For some, Christmas means the joy of spending time with loved ones, but not for the Vuillard family. In Arnaud Desplechin's blackly comic A Christmas Tale, instead of eggnog, vinegar and bile flow at the family get-together when estranged son Henri (Mathieu Amalric, the latest Bond villain in Quantum of Solace) returns for the holidays. His mother, Junon (French legend Catherine Deneuve), has cancer, and Henri may be the bone marrow donor match that could save her life. Oldest daughter Elizabeth (Anne Consigny, The Diving Bell and the Butterfly) is equally unhappy to see her brother; he has been an emotional and financial drain on the family, and she had him legally banished from the family six years ago. But with his return, old wounds are freshly opened as the entire family gathers for what could be their last Christmas together.

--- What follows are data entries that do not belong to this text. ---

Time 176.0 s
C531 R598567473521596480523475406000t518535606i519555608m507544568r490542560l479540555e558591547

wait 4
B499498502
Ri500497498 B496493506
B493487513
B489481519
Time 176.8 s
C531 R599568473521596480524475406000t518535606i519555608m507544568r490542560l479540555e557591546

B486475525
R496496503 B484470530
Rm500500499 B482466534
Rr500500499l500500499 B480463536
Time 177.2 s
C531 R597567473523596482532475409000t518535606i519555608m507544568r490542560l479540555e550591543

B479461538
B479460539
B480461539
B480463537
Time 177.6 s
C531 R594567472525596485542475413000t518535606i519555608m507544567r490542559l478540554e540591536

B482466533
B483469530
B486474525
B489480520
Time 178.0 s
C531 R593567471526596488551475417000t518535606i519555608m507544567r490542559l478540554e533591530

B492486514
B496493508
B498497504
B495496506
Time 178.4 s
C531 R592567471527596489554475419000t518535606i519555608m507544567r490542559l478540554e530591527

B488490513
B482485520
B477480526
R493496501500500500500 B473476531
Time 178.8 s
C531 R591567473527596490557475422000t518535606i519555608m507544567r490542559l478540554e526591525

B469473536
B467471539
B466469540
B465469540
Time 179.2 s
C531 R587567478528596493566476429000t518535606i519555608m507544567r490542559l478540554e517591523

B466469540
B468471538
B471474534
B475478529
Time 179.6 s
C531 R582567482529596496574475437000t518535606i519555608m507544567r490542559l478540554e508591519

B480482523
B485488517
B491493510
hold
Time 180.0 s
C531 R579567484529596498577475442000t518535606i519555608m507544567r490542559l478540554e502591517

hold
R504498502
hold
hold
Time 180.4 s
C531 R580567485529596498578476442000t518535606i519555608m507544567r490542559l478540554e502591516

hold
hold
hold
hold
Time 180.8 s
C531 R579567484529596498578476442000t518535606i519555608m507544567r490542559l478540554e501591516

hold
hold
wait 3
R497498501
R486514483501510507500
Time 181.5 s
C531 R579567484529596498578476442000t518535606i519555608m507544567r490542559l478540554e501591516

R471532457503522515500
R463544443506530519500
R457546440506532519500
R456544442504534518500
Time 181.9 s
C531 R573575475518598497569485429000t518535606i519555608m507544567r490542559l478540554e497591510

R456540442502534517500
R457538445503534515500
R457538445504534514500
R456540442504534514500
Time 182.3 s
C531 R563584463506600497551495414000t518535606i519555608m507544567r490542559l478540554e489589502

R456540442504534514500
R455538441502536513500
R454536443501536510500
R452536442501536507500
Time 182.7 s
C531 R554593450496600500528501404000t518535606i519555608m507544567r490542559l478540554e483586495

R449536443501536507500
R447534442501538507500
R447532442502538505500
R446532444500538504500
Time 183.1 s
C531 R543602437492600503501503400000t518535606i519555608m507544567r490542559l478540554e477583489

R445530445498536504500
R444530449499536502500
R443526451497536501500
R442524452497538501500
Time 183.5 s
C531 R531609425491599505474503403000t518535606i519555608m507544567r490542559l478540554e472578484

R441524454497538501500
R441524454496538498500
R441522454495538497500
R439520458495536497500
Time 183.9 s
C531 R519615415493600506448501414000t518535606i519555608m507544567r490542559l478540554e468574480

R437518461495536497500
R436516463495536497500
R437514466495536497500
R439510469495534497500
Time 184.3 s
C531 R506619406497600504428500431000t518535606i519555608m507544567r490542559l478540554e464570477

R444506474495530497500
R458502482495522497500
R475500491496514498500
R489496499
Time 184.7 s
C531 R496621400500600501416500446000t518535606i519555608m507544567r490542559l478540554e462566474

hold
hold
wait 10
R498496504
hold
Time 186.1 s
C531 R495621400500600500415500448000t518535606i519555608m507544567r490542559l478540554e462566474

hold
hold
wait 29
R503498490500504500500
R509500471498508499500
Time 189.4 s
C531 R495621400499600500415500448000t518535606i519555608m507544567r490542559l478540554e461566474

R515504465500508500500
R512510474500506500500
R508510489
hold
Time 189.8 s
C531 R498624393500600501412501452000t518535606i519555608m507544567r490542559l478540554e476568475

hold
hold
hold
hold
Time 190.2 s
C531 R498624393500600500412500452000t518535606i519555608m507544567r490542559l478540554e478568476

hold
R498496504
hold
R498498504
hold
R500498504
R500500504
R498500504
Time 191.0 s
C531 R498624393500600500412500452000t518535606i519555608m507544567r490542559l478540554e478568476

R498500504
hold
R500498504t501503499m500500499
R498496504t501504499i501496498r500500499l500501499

An official selection at the Cannes Film Festival, a New York Times Critics' Pick, and nominated for 9 César Awards, A Christmas Tale is well served by its knockout ensemble cast and creative team. Director Desplechin (Kings and Queen) strikes a perfect balance between uncomfortable family moments and unruly comedy, and his postmodern filmmaking style is perfectly suited to the material. The film is not destined to be a feel-good holiday classic à la It’s a Wonderful Life, but A Christmas Tale is a lively, capricious, mischievous ensemble delight.

 

152 minutes

Frozen River (2008)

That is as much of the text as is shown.